Question No. 7: Fleetwood exercised reasonable diligence to avoid the potential of loss of a superior position in Tract “A.”

The jury’s findings are amply supported by evidence in the record. Indeed, Med Center does not actually contest the sufficiency of the evidence. In Med Center’s brief to this Court, point of error three does include a stated challenge to the legal and factual sufficiency of the evidence to support the jury’s findings. However, the relevant “arguments and authorities” section of the brief presents a “grouped” argument under multiple points of error, and nowhere in that section does Med Center attack the sufficiency of the evidence to support the jury’s findings. Accordingly, any such challenge has been waived. See La Sara Grain Co. v. First Nat’l Bank, 673 S.W.2d 558, 568 (Tex.1984); Peterson v. Dean Witter Reynolds, Inc., 805 S.W.2d 541, 552 (Tex.App.—Dallas 1991, no writ). The jury’s findings are, therefore, binding on this Court. Cf. McGalliard v. Kuhlmann, 722 S.W.2d 694, 696 (Tex.1986).

The jury’s verdict here is extremely important. First, the jury found that Fleet-wood would suffer “substantial harm” if Med Center were given a security interest in Tract “A” that was superior to the lease. As discussed above, prejudice to holders of intervening interests is a long-recognized exception to equitable subrogation. And as we explained in Fleetwood I, the very removal of the “protection” of owning the more senior lien should be a cognizable prejudice to the junior lienholder, even before the junior lien is actually threatened by foreclosure of the senior lien. 786 S.W.2d at 555-56.

Next, the jury found that Med Center had been negligent, but that Fleetwood had exercised reasonable diligence. When the right to subrogation is wholly dependent on equitable principles, negligence on the part of one seeking subrogation is of some importance. Providence Inst, for Sav. v. Sims, 441 S.W.2d 516, 519 (Tex.1969).

Finally, and perhaps most significantly, the jury found that Med Center did not have a reasonable expectation that it would obtain a secured position in Tract “A” that was superior to the lease; indeed, the jury found that Med Center never intended to base its loan on Tract “A,” but only on Tract “C.” These findings are of special significance in this case because “[sjubro-gation of the lender is based on the general principle that one who advances money upon a justifiable expectation of receiving security is entitled to the security.” Nelson & Whitman, supra at 714 (emphasis added). Since Med Center had no expectation at all — justifiable or otherwise — of receiving a superior lien on Tract “A,” how can the trial court have abused its discretion in refusing to use its equity power to award such a lien? Moreover, the granting of subrogation to Med Center in these circumstances would defeat the expectations of Fleetwood, because he had crafted the transaction to have protection for his interest in the lease, he had been diligent in doing so, and he was led to believe that his superior lien was being completely extinguished.

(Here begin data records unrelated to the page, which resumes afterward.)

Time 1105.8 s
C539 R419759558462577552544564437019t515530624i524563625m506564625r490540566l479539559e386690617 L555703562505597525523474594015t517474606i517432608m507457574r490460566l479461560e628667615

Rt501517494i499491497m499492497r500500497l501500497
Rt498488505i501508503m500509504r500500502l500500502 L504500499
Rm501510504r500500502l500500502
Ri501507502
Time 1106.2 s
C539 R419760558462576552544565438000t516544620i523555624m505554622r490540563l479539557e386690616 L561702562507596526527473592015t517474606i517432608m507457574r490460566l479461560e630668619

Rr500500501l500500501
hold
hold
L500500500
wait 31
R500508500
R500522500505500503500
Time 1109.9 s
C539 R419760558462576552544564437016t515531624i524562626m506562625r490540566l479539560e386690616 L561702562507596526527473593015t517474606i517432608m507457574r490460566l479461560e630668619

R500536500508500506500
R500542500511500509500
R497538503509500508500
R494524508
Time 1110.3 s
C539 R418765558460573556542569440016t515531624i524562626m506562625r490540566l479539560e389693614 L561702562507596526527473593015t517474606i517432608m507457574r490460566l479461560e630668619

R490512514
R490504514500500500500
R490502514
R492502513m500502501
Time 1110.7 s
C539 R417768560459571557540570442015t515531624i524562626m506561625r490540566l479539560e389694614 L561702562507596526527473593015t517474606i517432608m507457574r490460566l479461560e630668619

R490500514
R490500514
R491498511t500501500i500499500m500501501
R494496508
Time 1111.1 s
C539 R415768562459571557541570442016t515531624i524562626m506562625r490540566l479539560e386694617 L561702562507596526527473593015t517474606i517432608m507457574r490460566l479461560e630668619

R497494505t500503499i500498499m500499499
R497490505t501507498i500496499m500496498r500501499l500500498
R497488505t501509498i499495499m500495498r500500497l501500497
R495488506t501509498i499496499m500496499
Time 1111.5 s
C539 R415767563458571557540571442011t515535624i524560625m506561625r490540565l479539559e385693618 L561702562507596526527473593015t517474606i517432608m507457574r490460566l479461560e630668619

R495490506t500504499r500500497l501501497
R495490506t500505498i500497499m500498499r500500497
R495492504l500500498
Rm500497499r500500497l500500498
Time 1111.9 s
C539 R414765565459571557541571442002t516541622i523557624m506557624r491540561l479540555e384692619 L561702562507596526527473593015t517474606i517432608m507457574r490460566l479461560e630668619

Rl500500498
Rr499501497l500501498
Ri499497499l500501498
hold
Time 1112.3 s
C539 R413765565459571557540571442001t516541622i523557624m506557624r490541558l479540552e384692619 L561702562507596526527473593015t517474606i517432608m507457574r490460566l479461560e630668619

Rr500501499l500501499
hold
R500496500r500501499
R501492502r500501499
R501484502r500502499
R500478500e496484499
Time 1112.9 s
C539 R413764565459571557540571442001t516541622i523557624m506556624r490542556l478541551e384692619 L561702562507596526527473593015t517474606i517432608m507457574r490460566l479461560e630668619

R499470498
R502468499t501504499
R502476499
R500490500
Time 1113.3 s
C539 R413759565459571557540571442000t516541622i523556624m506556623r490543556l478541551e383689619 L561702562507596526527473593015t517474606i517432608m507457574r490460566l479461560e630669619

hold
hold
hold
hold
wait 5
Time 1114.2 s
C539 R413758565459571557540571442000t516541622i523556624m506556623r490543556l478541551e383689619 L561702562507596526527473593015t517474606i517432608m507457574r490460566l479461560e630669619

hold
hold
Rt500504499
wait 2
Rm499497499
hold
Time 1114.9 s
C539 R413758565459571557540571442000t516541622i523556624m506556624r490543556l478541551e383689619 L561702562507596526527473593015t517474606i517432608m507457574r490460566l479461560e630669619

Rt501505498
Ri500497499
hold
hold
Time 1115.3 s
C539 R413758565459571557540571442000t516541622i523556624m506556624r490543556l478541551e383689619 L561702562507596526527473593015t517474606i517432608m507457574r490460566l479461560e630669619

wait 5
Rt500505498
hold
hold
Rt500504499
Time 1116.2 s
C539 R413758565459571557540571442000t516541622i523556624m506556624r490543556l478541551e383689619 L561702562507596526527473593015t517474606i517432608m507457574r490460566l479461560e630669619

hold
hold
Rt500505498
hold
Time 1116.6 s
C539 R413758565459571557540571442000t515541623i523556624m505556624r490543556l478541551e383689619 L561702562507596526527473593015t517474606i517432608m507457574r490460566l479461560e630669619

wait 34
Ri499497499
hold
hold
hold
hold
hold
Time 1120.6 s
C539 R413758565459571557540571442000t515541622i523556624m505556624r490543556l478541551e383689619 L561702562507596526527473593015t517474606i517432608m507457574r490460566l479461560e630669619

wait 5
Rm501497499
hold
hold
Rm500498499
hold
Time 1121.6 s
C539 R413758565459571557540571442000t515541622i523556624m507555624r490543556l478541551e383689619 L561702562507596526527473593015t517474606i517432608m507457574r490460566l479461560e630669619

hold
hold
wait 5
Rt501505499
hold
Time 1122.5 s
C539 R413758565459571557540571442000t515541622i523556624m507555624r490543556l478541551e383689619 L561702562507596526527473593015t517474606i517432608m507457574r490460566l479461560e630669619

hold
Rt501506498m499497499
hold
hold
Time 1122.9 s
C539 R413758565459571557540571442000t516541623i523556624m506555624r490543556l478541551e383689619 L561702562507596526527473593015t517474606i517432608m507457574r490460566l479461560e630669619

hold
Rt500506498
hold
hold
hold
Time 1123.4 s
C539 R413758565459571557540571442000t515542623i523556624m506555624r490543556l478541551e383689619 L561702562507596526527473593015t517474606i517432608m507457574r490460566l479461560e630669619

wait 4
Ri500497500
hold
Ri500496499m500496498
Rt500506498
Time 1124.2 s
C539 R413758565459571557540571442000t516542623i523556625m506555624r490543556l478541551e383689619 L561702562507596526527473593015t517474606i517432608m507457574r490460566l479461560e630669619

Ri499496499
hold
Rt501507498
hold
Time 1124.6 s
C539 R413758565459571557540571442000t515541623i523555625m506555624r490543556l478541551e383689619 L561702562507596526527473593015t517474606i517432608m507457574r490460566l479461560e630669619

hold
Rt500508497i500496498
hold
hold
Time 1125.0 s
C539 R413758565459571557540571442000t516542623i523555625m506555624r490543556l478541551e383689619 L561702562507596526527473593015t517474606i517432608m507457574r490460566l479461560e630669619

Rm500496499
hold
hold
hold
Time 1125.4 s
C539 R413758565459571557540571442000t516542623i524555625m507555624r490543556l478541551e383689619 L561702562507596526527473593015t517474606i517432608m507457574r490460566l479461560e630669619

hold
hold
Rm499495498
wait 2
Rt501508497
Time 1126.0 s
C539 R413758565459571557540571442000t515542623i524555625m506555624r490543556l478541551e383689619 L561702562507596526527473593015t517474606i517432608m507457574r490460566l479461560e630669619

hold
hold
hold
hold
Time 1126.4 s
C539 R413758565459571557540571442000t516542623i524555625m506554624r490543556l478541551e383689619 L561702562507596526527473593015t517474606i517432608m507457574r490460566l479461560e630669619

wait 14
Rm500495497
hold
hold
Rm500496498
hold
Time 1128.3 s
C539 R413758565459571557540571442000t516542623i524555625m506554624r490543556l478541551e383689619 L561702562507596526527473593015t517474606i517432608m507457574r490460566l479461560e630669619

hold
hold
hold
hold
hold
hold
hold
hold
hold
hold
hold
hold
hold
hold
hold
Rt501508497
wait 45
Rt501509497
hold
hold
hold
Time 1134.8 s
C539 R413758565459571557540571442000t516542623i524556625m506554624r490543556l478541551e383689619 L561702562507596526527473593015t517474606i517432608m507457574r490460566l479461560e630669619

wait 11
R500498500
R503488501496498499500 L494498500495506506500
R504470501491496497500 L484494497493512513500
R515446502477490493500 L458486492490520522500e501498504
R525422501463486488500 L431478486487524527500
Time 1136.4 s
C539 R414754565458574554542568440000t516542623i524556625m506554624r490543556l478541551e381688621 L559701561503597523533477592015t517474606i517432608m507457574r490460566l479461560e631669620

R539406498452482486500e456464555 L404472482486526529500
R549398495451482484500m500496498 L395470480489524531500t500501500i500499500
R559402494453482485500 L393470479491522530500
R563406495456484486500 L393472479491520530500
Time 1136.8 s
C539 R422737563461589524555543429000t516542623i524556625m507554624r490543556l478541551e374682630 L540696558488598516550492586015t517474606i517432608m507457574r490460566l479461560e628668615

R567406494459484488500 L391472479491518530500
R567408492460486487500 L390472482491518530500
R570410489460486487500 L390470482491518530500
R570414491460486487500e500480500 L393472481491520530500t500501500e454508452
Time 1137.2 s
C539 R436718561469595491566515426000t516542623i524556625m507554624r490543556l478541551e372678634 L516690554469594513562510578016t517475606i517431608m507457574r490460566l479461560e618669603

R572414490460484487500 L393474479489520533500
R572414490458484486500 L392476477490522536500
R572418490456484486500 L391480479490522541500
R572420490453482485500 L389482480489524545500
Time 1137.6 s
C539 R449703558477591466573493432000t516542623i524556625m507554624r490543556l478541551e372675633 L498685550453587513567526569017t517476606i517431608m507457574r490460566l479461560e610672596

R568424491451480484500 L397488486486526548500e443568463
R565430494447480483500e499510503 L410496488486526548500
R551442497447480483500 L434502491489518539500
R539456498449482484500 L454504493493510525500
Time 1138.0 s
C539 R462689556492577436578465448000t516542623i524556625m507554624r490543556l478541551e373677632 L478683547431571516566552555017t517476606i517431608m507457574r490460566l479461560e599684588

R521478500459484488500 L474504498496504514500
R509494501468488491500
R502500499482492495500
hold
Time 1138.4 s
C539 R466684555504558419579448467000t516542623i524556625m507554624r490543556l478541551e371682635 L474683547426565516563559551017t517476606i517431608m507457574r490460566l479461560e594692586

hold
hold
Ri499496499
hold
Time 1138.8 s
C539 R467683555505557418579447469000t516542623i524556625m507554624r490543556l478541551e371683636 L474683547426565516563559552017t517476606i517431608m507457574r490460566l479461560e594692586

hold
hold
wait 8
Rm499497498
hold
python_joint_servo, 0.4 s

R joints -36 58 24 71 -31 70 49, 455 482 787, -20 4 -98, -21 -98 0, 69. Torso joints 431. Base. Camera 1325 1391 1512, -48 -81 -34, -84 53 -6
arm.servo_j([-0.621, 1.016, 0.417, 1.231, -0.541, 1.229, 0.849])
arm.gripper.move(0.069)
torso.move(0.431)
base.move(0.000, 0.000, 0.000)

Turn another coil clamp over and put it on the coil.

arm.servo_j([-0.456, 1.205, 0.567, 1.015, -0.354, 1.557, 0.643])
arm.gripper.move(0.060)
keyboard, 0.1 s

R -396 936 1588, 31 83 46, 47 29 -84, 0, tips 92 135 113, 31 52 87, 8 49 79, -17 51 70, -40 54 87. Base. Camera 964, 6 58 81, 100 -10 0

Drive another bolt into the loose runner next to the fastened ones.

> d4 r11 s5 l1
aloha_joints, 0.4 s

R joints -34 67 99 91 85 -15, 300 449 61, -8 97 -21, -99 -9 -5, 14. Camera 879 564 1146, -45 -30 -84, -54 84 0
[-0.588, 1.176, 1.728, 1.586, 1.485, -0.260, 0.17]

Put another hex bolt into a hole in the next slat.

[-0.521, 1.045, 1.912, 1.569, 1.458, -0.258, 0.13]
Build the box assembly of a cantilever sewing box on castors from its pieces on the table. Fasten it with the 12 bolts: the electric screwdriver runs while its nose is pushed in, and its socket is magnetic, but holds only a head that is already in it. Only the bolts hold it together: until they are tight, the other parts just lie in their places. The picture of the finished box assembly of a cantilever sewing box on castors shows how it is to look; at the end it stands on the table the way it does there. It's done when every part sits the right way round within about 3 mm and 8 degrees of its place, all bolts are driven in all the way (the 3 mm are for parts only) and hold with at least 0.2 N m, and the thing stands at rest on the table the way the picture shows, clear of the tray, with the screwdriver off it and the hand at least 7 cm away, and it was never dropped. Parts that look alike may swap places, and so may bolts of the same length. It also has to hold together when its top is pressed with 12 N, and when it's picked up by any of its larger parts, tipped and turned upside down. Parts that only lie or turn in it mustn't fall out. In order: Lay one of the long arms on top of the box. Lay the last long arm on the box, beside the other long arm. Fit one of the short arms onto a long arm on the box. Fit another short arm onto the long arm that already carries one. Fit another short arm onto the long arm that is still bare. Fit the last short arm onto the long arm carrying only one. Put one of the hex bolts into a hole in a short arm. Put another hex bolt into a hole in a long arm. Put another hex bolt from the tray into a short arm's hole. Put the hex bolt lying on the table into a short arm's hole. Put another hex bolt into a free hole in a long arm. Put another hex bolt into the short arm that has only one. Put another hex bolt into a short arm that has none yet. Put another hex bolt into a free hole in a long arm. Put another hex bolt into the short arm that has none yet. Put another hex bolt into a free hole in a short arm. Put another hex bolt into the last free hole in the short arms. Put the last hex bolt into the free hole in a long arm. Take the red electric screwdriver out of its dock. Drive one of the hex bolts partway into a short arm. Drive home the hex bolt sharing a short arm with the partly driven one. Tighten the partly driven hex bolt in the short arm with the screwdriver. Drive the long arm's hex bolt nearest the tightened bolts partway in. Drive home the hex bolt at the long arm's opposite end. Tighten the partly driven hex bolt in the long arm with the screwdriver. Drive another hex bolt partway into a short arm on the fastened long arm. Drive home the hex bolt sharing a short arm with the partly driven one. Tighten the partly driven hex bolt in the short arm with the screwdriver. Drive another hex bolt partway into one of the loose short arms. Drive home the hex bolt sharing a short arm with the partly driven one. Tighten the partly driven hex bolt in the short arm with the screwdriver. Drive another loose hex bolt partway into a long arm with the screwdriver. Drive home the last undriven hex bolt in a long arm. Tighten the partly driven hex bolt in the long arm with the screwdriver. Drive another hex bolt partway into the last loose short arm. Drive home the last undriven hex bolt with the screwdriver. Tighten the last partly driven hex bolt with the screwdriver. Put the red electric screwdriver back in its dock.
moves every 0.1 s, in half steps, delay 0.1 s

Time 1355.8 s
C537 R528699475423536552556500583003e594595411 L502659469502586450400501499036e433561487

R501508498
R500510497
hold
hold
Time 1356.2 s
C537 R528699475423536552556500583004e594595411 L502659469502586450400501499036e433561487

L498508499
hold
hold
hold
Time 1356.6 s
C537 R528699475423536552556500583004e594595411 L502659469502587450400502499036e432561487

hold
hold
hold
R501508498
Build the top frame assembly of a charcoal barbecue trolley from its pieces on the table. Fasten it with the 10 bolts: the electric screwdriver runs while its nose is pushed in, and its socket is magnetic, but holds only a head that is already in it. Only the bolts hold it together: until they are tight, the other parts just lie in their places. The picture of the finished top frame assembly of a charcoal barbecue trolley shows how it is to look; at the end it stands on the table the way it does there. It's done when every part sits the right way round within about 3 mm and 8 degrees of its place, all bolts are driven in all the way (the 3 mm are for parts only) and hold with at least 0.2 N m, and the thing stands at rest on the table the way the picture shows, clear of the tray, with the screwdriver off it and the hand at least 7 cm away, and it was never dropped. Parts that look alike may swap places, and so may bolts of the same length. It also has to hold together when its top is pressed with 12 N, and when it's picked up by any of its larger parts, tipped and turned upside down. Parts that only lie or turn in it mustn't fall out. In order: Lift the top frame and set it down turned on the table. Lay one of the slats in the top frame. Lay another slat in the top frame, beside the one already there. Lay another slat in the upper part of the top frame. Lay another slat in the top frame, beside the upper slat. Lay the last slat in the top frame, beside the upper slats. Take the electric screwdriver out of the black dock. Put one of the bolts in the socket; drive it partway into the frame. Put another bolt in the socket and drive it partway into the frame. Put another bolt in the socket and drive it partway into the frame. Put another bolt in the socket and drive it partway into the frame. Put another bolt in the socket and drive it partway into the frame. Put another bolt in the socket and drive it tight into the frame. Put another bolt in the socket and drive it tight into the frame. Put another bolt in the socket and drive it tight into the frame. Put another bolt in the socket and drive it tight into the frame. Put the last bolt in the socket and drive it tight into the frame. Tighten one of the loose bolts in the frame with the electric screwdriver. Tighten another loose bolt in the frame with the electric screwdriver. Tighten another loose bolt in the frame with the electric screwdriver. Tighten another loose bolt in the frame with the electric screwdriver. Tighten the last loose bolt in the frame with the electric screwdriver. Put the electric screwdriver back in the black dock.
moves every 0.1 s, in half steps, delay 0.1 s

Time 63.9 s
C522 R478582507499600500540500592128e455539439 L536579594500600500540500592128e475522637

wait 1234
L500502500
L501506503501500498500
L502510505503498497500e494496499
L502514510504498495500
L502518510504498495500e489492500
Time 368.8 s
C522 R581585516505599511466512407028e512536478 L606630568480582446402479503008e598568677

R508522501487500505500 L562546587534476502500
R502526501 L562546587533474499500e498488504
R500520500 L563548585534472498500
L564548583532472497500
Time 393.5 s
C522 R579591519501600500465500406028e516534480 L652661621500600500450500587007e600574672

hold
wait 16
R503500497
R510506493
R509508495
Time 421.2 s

For the trial court, this was probably a difficult case of balancing equities. Had I been the trial judge, exercising traditional powers of equity, I am not sure which way I would have ruled. For an appellate court, however, merely reviewing the trial court’s decision under an abuse-of-discretion standard, the case is easier. Where binding determinations of fact have been made that Fleetwood would suffer harm, that Fleetwood exercised reasonable diligence, that Med Center was negligent, and *292that Med Center never intended or expected to be secured by a superior lien on Tract “A” in the first place, the trial court’s refusal to grant Med Center the equitable remedy of subrogation cannot, in my opinion, be considered arbitrary, unreasonable, or without reference to any guiding rules and principles. If it can be, then subrogation is no longer an equitable doctrine, but one governed by bright-line, as-a-matter-of-law principles.

I would affirm the trial court’s judgment.